Такой разум беспощаден не только к окружающим, он разрушительно действует и на самого героя, лишая его душевной цельности, раскалывая его внутреннее «я». «Во мне два человека: один живет в полном смысле этого слова, другой мыслит и судит его». Получается, что жизнь сама по себе, а мысль сама по себе: сперва живу, потом мыслю или одной половиной своего «я» живу и чувствую жизнь, а другой – осмысливаю ее. Рассказывая, как ведет себя в бою Грушницкий, как он «махает шашкой, кричит и бросается вперед, зажмуря глаза», Печорин замечает: «Это что-то не русская храбрость!» То же самое можно сказать и о качестве печоринского ума: «Это что-то не русский ум!»
Русский человек, воспитанный в атмосфере отечественной духовности, не мыслил себе «ума» в отрыве от «сердца». В православной традиции не существовало противоречия между умом и сердцем, чувствами и волей. Она утверждала иное, целостное понимание личности, становление которой совершается не механическими скачками, а органически, в единстве мыслящего чувства и чувствующей мысли. Даже русская философия чужда отвлеченного, спекулятивного умозрения и близка к художественной манере постижения действительности.
Самопознание Печорина осуществляется иначе: оно выпускает чувство на свободу, а потом дает ему оценку, овладевает им и приходит к неутешительному выводу. В состоянии «рефлексии» разум и чувство действуют не в союзе, а в разрыве друг с другом. Под самовластием разума «благоуханный цвет чувства блекнет, не распустившись». Но и мысль, лишенная чувства и веры, «дробится в бесконечность, как солнечный луч в граненом хрустале». И «рука, подъятая для действия, как внезапно окаменелая, останавливается на взмахе и не ударяет», – пишет Белинский.
Такое самопознание не собирает мир в органическое целое, а дробит его на куски, не объединяет человеческую личность, а раскалывает ее. Внутренняя раздвоенность печоринского «я» становится источником постоянной боли: она подтачивает полноту человеческого чувства, а не одухотворяет его, она гасит волю, опустошает душу, погружая ее в глубокое уныние, она превращает жизнь героя в бесконечную игру, не приносящую удовлетворения и успокоения: «Я, как матрос, рожденный и выросший на палубе разбойничьего брига; его душа сжилась с бурями и битвами, и, выброшенный на берег, он скучает и томится…»
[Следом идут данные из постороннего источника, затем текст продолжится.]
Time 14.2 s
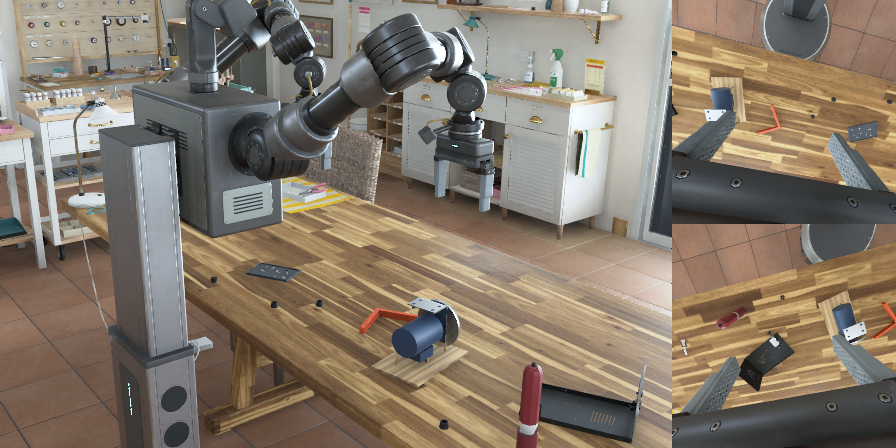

В повести «Фаталист», завершающей роман, Печорин пытается обрести смысл жизни в вере, будто бы судьба любого человека предопределена Богом и записана на небесах. Эта вера, как сказано в «Фаталисте», свойственна не только мусульманам, но разделяется и многими христианами. Сам Лермонтов почерпнул ее из английского романтизма, в котором явственно звучали отголоски протестантского учения Кальвина о предопределении. Согласно этому учению, судьбы людей предопределены непостижимой для смертных Божественной волей: «избранные» предназначены к вечному спасению, «отверженные» – к вечной гибели и мучениям. В поэме «Демон» Лермонтов скажет об «избранных» душах так:
Творец из лучшего эфира
Соткал живые струны их,
Они не созданы для мира,
И мир был создан не для них!
Это учение, с одной стороны, открывало соблазн для одаренной личности причислить себя к исключительной натуре, богоизбранной, свободной от любых нравственных ограничений. А с другой стороны, оно давало повод обвинить Творца в жестокости, в нелюбви к человеку – источник лермонтовского ропота и тяжбы с Богом. Бог напоминал здесь скорее ветхозаветного Иегову, чем новозаветного Христа, карающего Судию, а не доброго Пастыря. Не потому ли имя Христа почти не встречается в творчестве Лермонтова?
Тем не менее, в повести «Фаталист» и эта вера подвергается сомнению: «Все это вздор! – сказал кто-то, – где эти верные люди, видевшие список, на котором означен час нашей смерти?… И если точно есть предопределение, то зачем же нам дана воля, рассудок? почему мы должны давать отчет в наших поступках?»
Начавшийся между офицерами спор завершается рискованной игрой-экспериментом, на которую решается подзадоренный Печориным офицер Вулич. «Странная» осечка, которую дал его пистолет, приставленный к виску, как будто бы доказывает существование предопределения. Но сбывается и предчувствие Печорина, читающего на лице Вулича роковую обреченность: он гибнет в эту же ночь от руки взбесившегося пьяного казака. Наконец и сам Печорин включается в эксперимент по задержанию этого казака. Испытывая судьбу, подобно Вуличу, герой остается невредимым: пуля казака лишь сорвала эполет.